A CNN-based methodology for breast cancer diagnosis using thermal images

Juan Zuluaga-Gomez,Zeina Al Masry,Khaled Benaggoune,Safa Meraghni,Noureddine Zerhouni
DOI: https://doi.org/10.48550/arXiv.1910.13757
2019-10-30
Abstract:Micro Abstract: A recent study from GLOBOCAN disclosed that during 2018 two million women worldwide had been diagnosed from breast cancer. This study presents a computer-aided diagnosis system based on convolutional neural networks as an alternative diagnosis methodology for breast cancer diagnosis with thermal images.

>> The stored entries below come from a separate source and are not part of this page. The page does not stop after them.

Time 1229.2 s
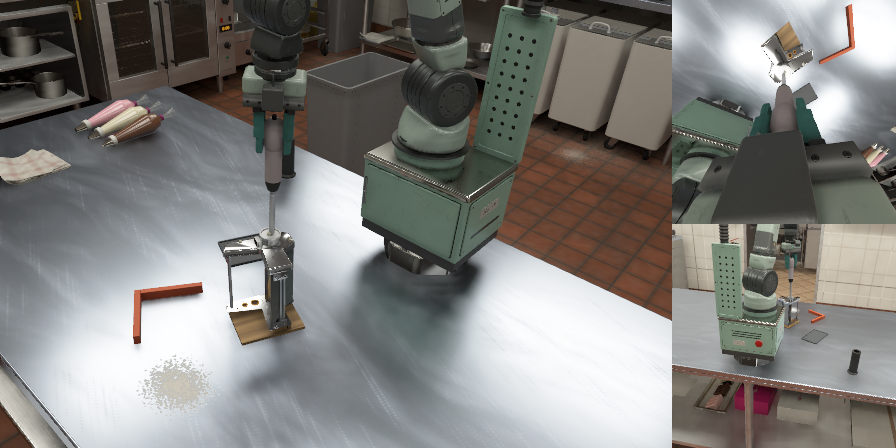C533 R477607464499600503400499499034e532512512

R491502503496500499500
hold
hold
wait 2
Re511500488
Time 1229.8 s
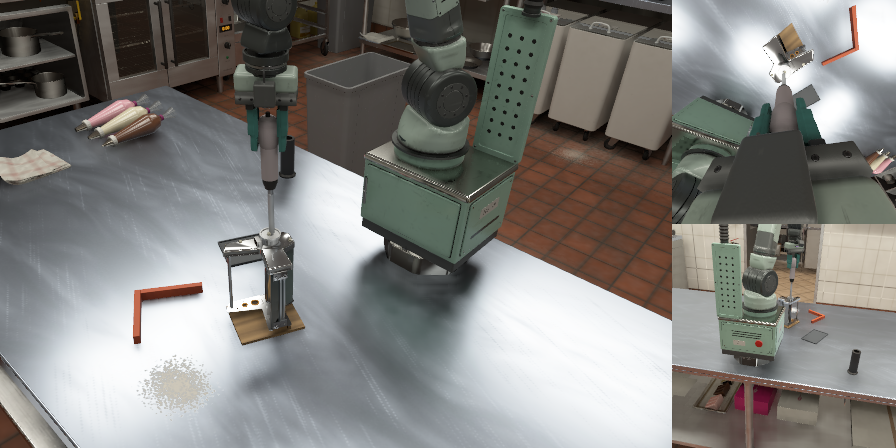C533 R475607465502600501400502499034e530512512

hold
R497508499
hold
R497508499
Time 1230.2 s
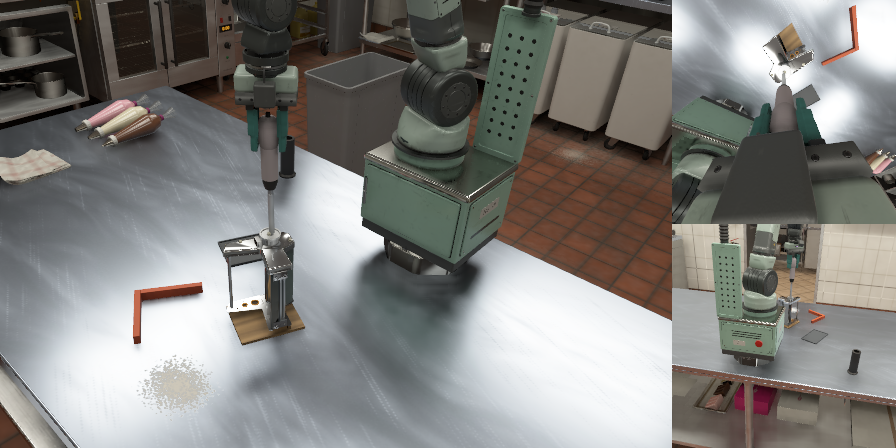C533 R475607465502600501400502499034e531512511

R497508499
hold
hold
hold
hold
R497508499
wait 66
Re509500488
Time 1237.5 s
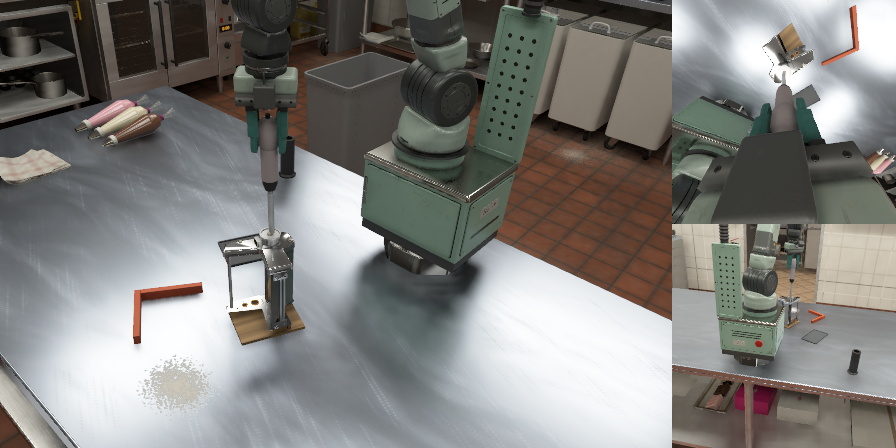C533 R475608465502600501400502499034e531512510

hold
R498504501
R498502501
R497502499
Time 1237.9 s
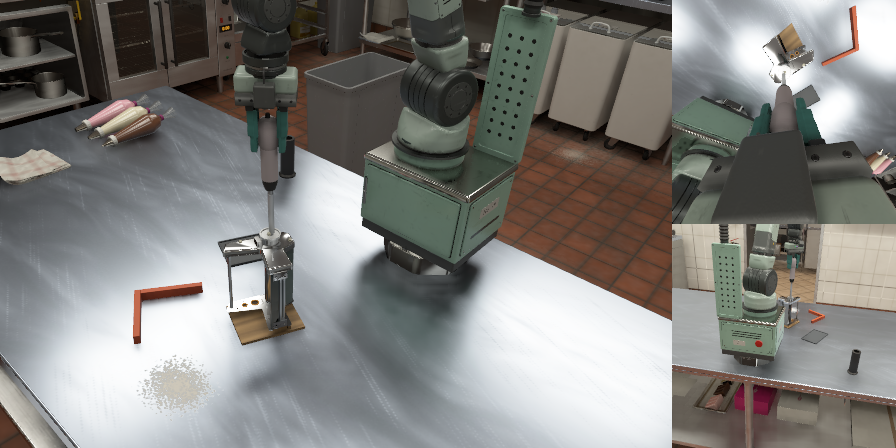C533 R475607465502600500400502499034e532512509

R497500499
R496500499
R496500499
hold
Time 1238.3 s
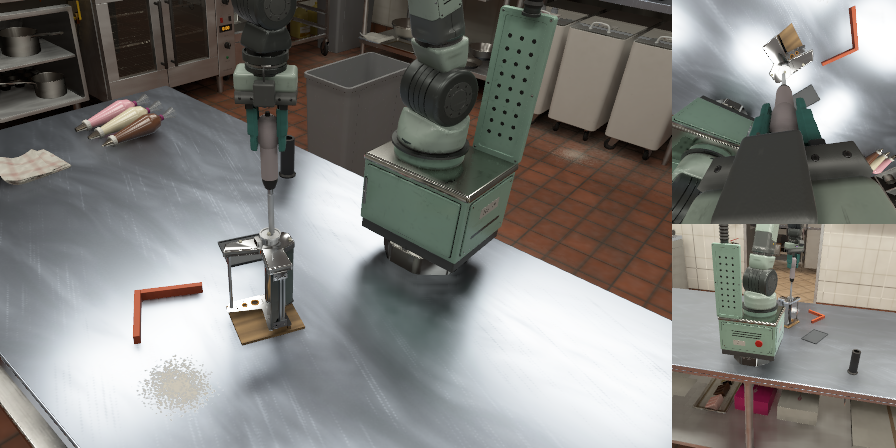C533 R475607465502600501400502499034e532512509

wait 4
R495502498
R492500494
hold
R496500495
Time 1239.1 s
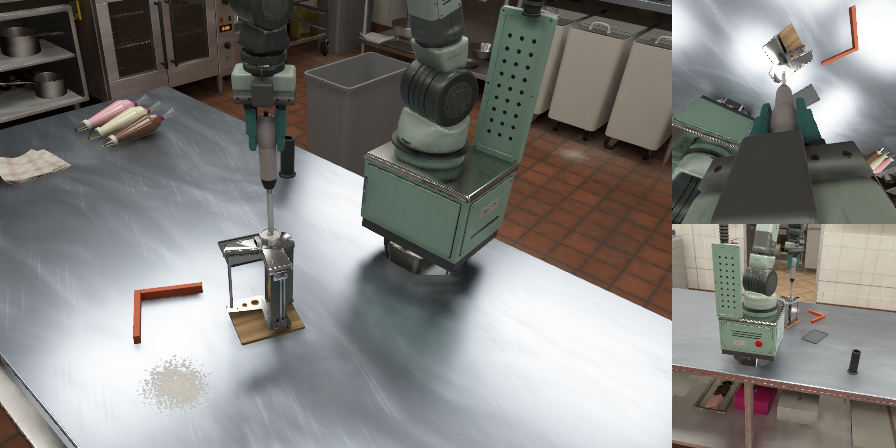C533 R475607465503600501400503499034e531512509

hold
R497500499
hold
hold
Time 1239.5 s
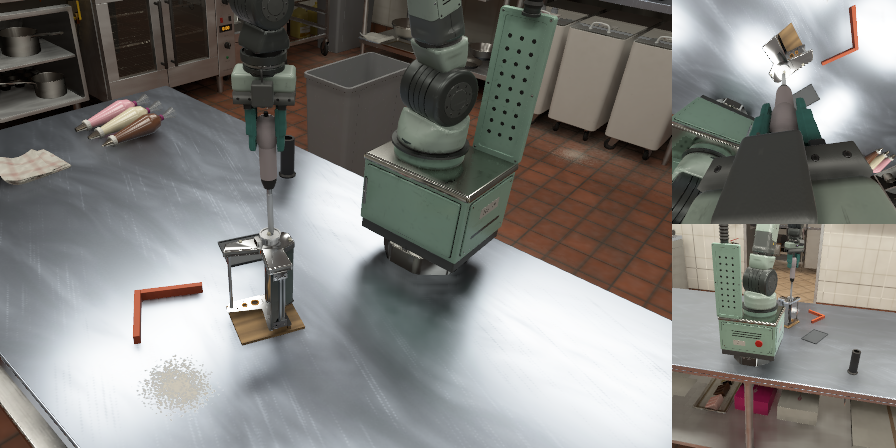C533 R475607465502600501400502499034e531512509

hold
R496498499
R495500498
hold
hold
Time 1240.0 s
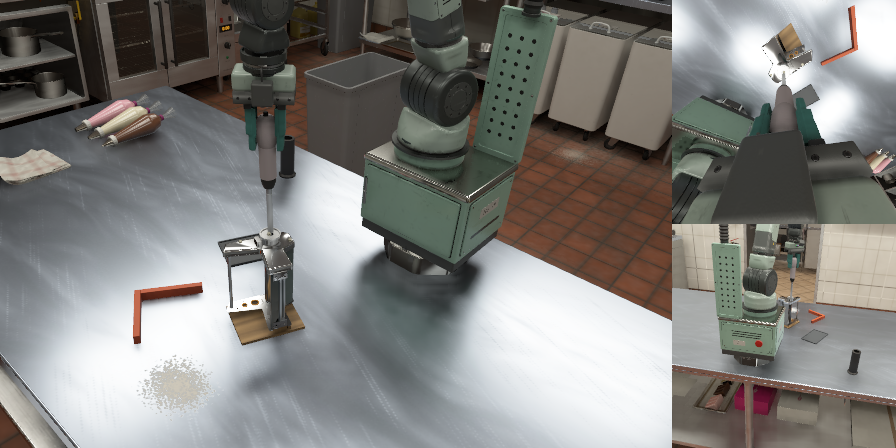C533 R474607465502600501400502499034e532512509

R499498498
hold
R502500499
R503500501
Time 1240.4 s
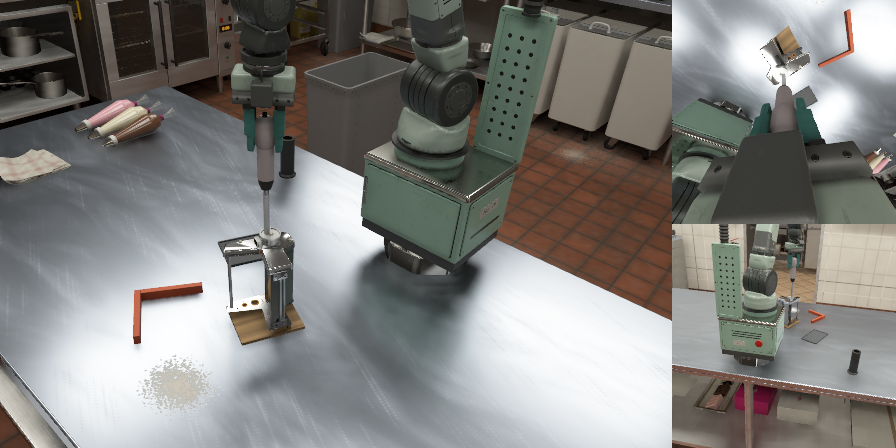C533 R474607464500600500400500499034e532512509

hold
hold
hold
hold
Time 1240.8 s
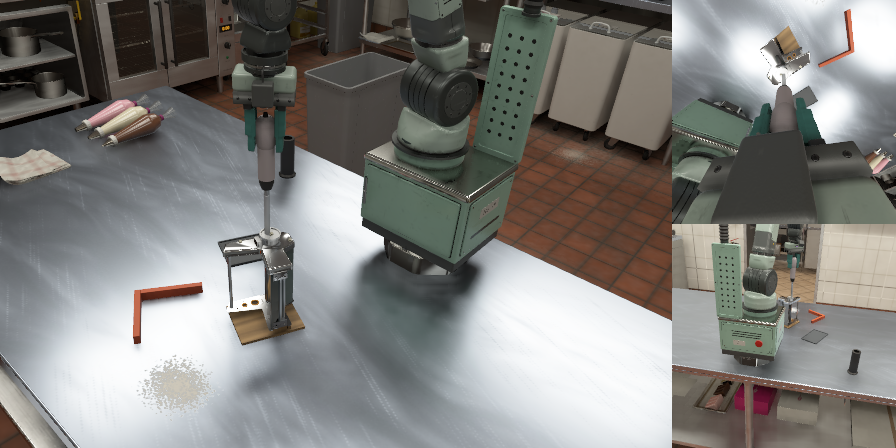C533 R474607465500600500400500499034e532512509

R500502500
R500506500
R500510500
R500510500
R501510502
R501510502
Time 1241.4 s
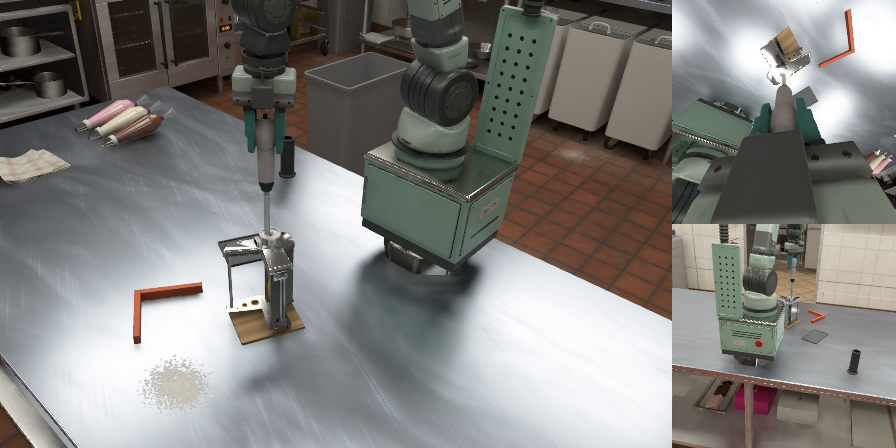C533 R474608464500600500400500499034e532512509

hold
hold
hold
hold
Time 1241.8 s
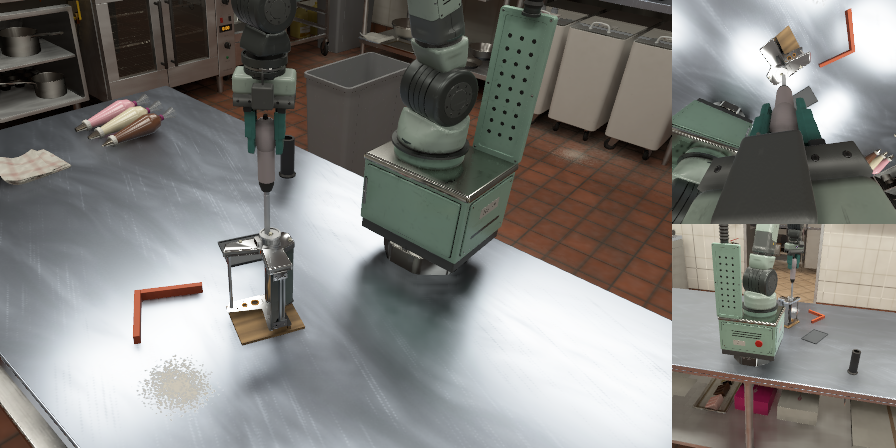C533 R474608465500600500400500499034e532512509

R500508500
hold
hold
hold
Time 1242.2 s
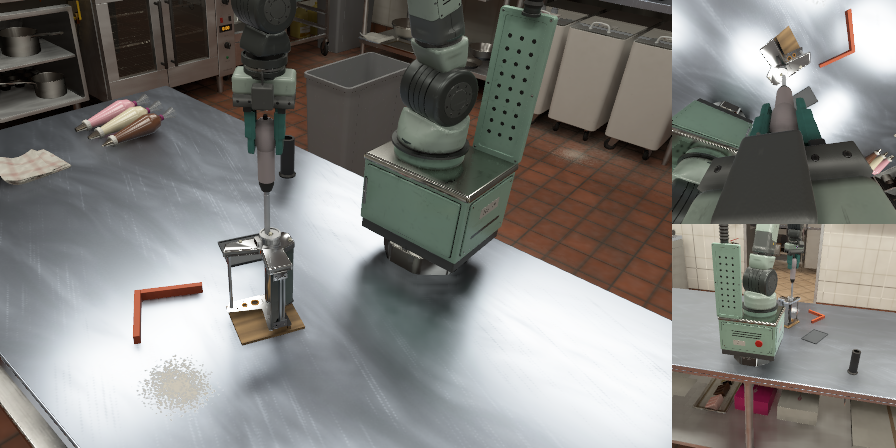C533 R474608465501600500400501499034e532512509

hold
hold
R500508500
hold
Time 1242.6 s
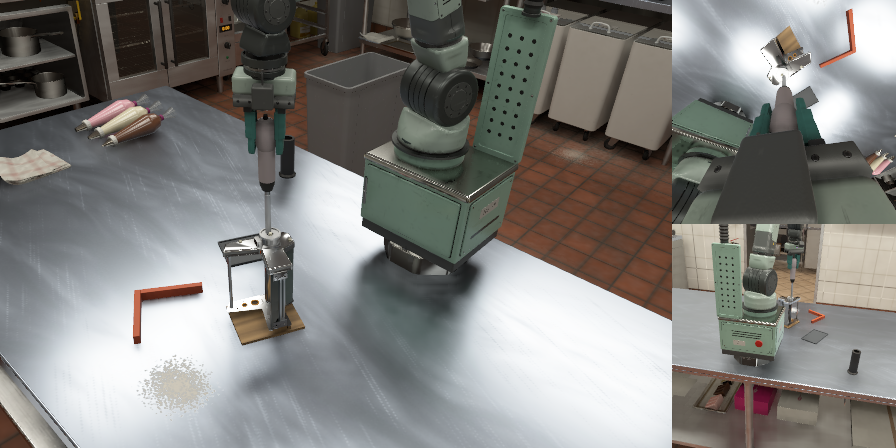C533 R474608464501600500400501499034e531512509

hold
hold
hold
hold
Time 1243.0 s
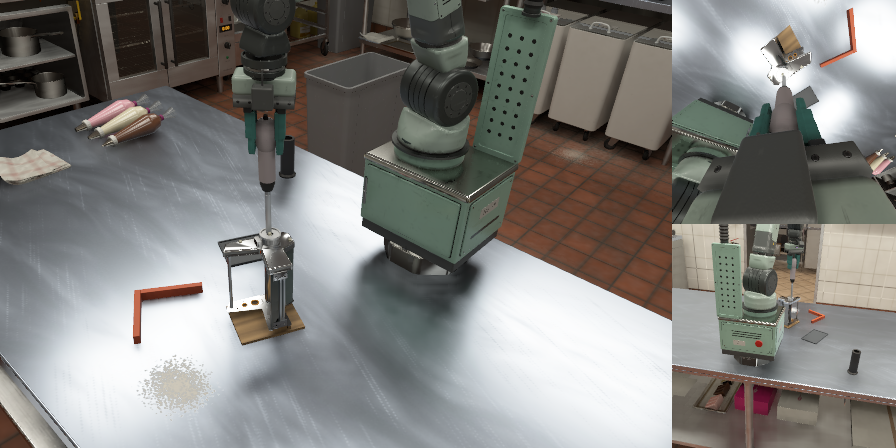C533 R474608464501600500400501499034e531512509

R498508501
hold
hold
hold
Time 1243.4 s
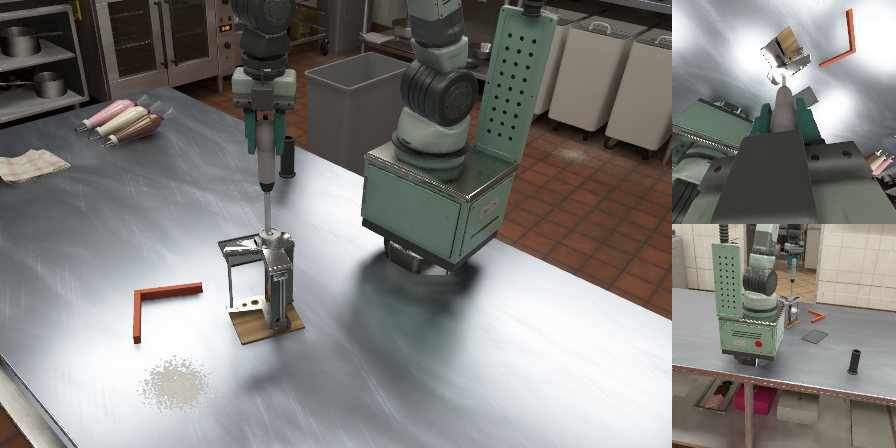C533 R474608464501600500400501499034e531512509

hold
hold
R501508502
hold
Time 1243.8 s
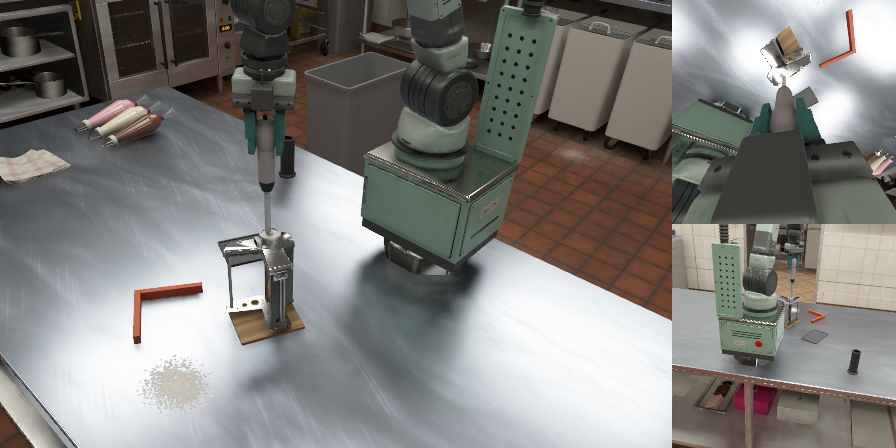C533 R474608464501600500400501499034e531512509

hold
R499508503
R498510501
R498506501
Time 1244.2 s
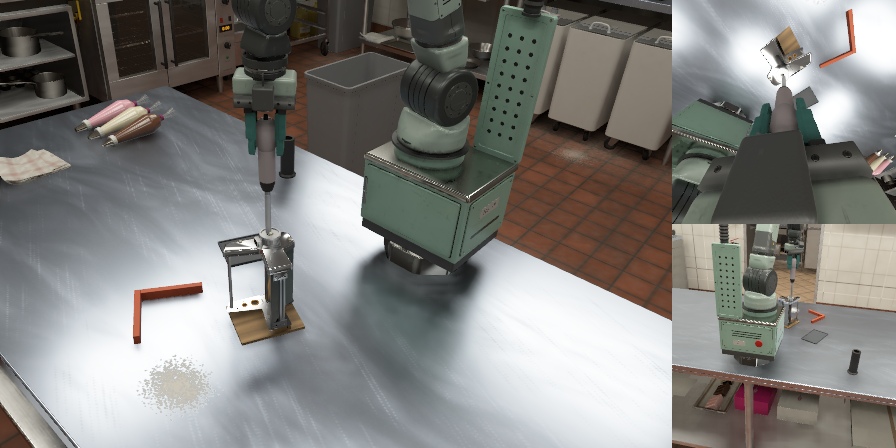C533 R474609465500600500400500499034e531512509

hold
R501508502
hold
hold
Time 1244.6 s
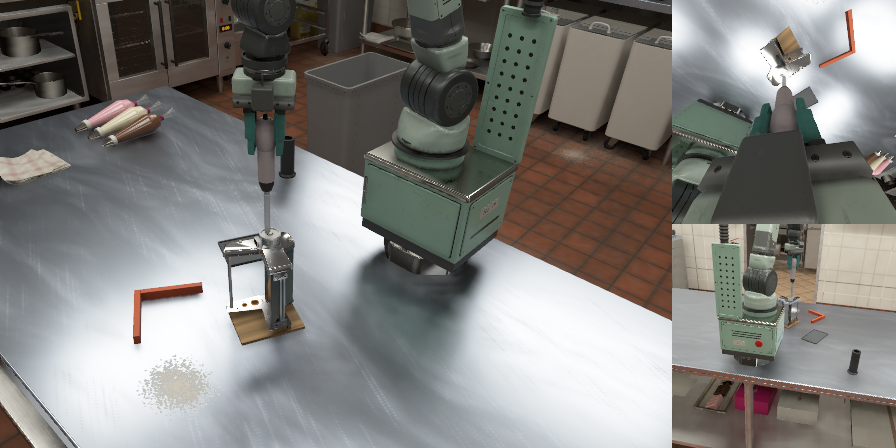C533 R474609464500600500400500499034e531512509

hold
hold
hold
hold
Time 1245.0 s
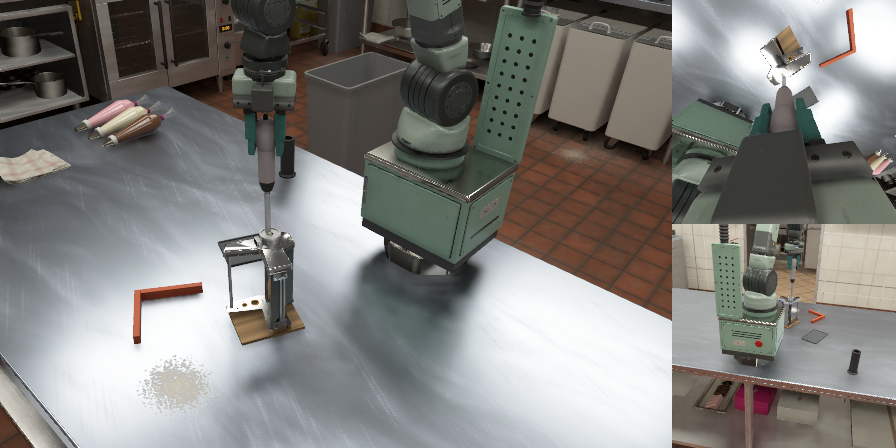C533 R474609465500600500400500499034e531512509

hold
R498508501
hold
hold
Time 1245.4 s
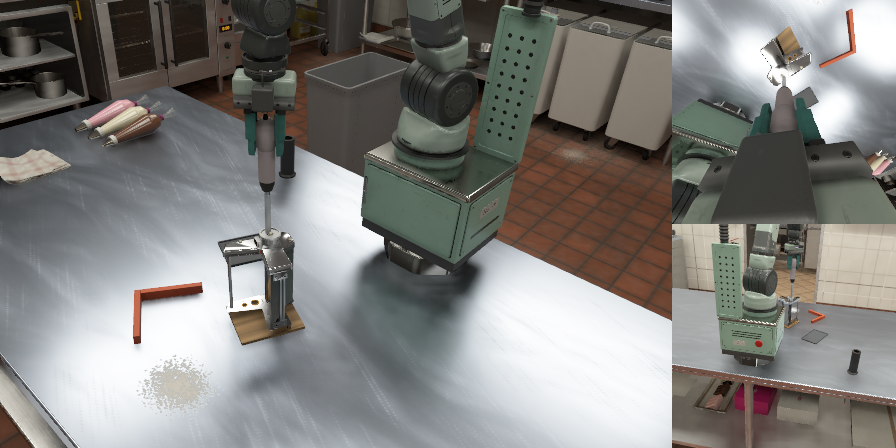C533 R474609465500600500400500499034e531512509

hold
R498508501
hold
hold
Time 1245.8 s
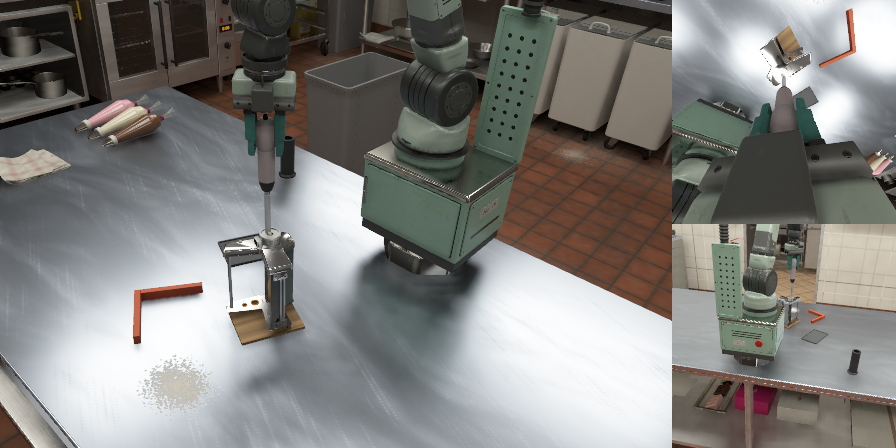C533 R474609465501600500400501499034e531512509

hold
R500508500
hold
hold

Experimental results showed that lower false-positives and false-negatives classification rates are obtained when data pre-processing and data augmentation techniques are implemented in these thermal images. Background: There are many types of breast cancer screening techniques such as, mammography, magnetic resonance imaging, ultrasound and blood sample tests, which require either, expensive devices or personal qualified. Currently, some countries still lack access to these main screening techniques due to economic, social or cultural issues. The objective of this study is to demonstrate that computer-aided diagnosis(CAD) systems based on convolutional neural networks (CNN) are faster, reliable and robust than other techniques. Methods: We performed a study of the influence of data pre-processing, data augmentation and database size versus a proposed set of CNN models. Furthermore, we developed a CNN hyper-parameters fine-tuning optimization algorithm using a tree parzen estimator. Results: Among the 57 patients database, our CNN models obtained a higher accuracy (92\%) and F1-score (92\%) that outperforms several state-of-the-art architectures such as ResNet50, SeResNet50 and Inception. Also, we demonstrated that a CNN model that implements data-augmentation techniques reach identical performance metrics in comparison with a CNN that uses a database up to 50\% bigger. Conclusion: This study highlights the benefits of data augmentation and CNNs in thermal breast images. Also, it measures the influence of the database size in the performance of CNNs.
Computer Vision and Pattern Recognition,Image and Video Processing
What problem does this paper attempt to address?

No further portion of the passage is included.